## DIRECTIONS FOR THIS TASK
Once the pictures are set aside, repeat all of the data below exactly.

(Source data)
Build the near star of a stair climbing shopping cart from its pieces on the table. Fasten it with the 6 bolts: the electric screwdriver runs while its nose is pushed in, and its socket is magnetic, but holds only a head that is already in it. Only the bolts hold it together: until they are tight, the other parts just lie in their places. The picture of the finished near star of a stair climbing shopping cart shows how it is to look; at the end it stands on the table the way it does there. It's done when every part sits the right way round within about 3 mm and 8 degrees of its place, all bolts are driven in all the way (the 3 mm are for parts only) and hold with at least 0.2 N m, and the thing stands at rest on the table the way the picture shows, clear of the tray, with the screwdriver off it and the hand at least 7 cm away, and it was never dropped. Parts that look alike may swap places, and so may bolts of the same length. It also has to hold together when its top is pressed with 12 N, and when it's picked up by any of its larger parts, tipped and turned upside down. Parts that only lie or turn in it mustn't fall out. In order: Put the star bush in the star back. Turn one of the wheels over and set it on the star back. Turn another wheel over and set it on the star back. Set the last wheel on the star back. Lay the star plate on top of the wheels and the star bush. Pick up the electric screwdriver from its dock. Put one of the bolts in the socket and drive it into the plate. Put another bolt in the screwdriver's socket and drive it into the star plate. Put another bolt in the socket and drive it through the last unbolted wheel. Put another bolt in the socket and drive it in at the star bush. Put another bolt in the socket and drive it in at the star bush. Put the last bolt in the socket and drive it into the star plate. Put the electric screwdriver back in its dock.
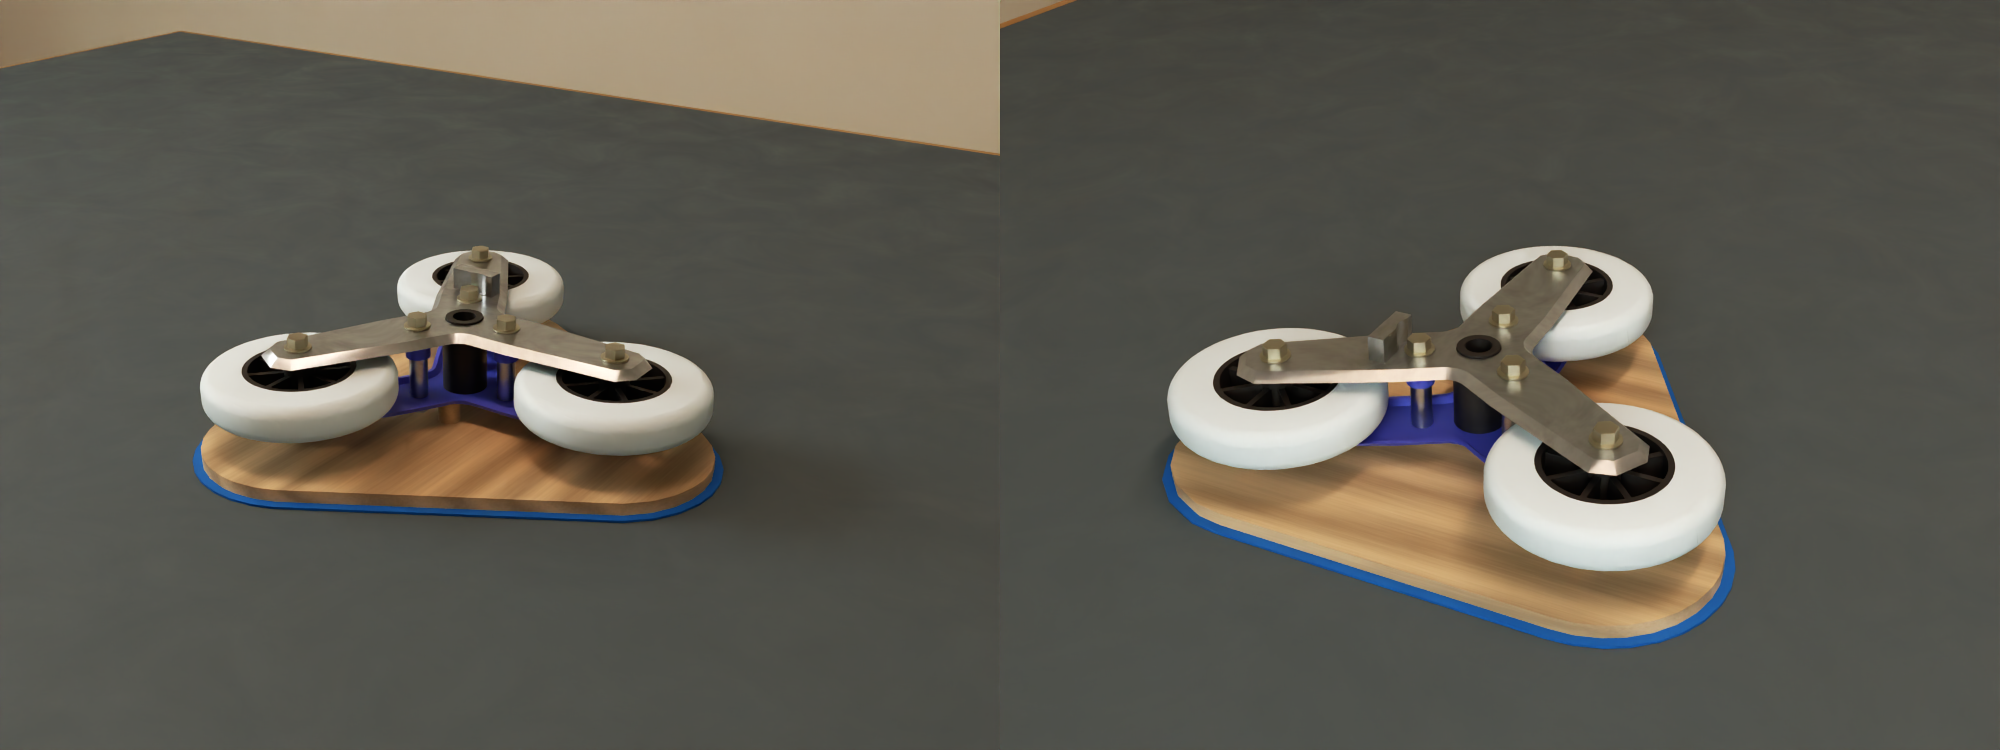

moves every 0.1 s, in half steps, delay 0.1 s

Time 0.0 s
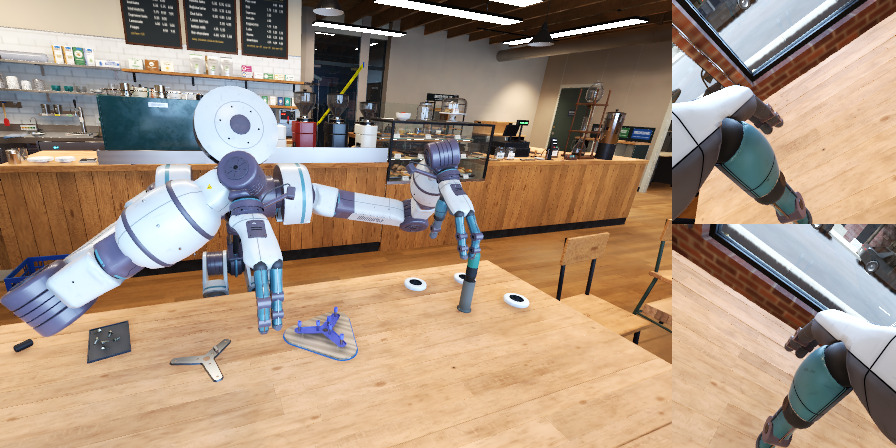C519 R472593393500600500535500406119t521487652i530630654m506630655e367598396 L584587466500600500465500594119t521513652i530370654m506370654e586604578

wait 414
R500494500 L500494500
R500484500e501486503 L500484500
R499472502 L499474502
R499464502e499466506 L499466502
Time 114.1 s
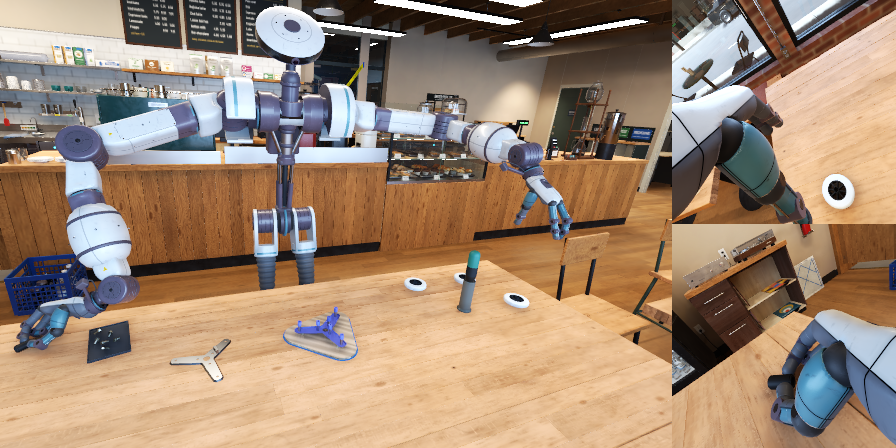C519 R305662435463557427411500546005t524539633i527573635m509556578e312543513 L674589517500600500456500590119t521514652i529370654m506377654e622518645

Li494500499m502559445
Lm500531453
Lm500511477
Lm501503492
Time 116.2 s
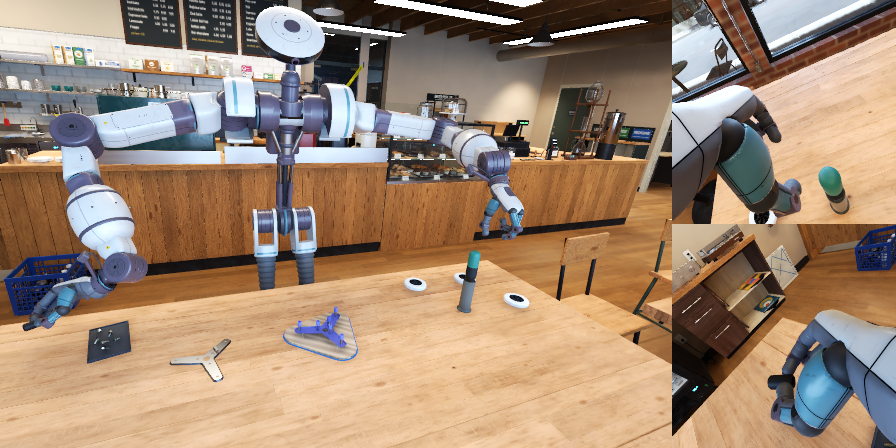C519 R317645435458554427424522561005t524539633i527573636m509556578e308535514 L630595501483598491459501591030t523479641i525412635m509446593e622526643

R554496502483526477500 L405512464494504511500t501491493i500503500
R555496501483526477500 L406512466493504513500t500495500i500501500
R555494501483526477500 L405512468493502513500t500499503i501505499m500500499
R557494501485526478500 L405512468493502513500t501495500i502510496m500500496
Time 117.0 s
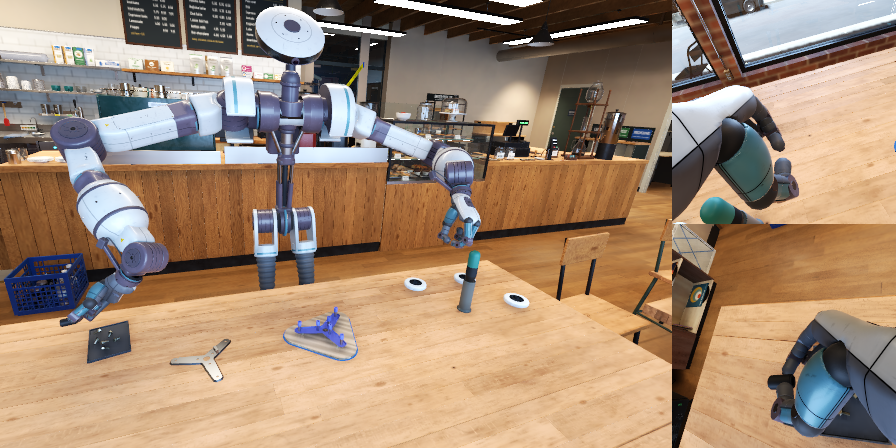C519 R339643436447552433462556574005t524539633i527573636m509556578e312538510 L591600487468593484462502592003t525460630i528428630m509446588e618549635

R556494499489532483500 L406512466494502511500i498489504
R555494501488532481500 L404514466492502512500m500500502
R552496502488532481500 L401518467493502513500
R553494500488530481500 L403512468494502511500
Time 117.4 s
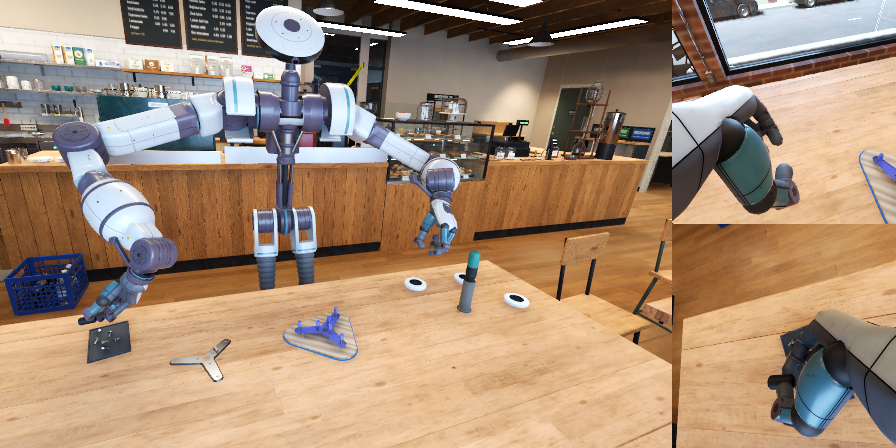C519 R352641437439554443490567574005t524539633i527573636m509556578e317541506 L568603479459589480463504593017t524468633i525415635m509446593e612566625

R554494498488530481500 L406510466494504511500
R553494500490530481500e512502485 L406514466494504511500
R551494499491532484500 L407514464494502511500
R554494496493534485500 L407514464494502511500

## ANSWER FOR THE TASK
Build the near star of a stair climbing shopping cart from its pieces on the table. Fasten it with the 6 bolts: the electric screwdriver runs while its nose is pushed in, and its socket is magnetic, but holds only a head that is already in it. Only the bolts hold it together: until they are tight, the other parts just lie in their places. The picture of the finished near star of a stair climbing shopping cart shows how it is to look; at the end it stands on the table the way it does there. It's done when every part sits the right way round within about 3 mm and 8 degrees of its place, all bolts are driven in all the way (the 3 mm are for parts only) and hold with at least 0.2 N m, and the thing stands at rest on the table the way the picture shows, clear of the tray, with the screwdriver off it and the hand at least 7 cm away, and it was never dropped. Parts that look alike may swap places, and so may bolts of the same length. It also has to hold together when its top is pressed with 12 N, and when it's picked up by any of its larger parts, tipped and turned upside down. Parts that only lie or turn in it mustn't fall out. In order: Put the star bush in the star back. Turn one of the wheels over and set it on the star back. Turn another wheel over and set it on the star back. Set the last wheel on the star back. Lay the star plate on top of the wheels and the star bush. Pick up the electric screwdriver from its dock. Put one of the bolts in the socket and drive it into the plate. Put another bolt in the screwdriver's socket and drive it into the star plate. Put another bolt in the socket and drive it through the last unbolted wheel. Put another bolt in the socket and drive it in at the star bush. Put another bolt in the socket and drive it in at the star bush. Put the last bolt in the socket and drive it into the star plate. Put the electric screwdriver back in its dock.

moves every 0.1 s, in half steps, delay 0.1 s

Time 0.0 s
C519 R472593393500600500535500406119t521487652i530630654m506630655e367598396 L584587466500600500465500594119t521513652i530370654m506370654e586604578

wait 414
R500494500 L500494500
R500484500e501486503 L500484500
R499472502 L499474502
R499464502e499466506 L499466502
Time 114.1 s
C519 R305662435463557427411500546005t524539633i527573635m509556578e312543513 L674589517500600500456500590119t521514652i529370654m506377654e622518645

Li494500499m502559445
Lm500531453
Lm500511477
Lm501503492
Time 116.2 s
C519 R317645435458554427424522561005t524539633i527573636m509556578e308535514 L630595501483598491459501591030t523479641i525412635m509446593e622526643

R554496502483526477500 L405512464494504511500t501491493i500503500
R555496501483526477500 L406512466493504513500t500495500i500501500
R555494501483526477500 L405512468493502513500t500499503i501505499m500500499
R557494501485526478500 L405512468493502513500t501495500i502510496m500500496
Time 117.0 s
C519 R339643436447552433462556574005t524539633i527573636m509556578e312538510 L591600487468593484462502592003t525460630i528428630m509446588e618549635

R556494499489532483500 L406512466494502511500i498489504
R555494501488532481500 L404514466492502512500m500500502
R552496502488532481500 L401518467493502513500
R553494500488530481500 L403512468494502511500
Time 117.4 s
C519 R352641437439554443490567574005t524539633i527573636m509556578e317541506 L568603479459589480463504593017t524468633i525415635m509446593e612566625

R554494498488530481500 L406510466494504511500
R553494500490530481500e512502485 L406514466494504511500
R551494499491532484500 L407514464494502511500
R554494496493534485500 L407514464494502511500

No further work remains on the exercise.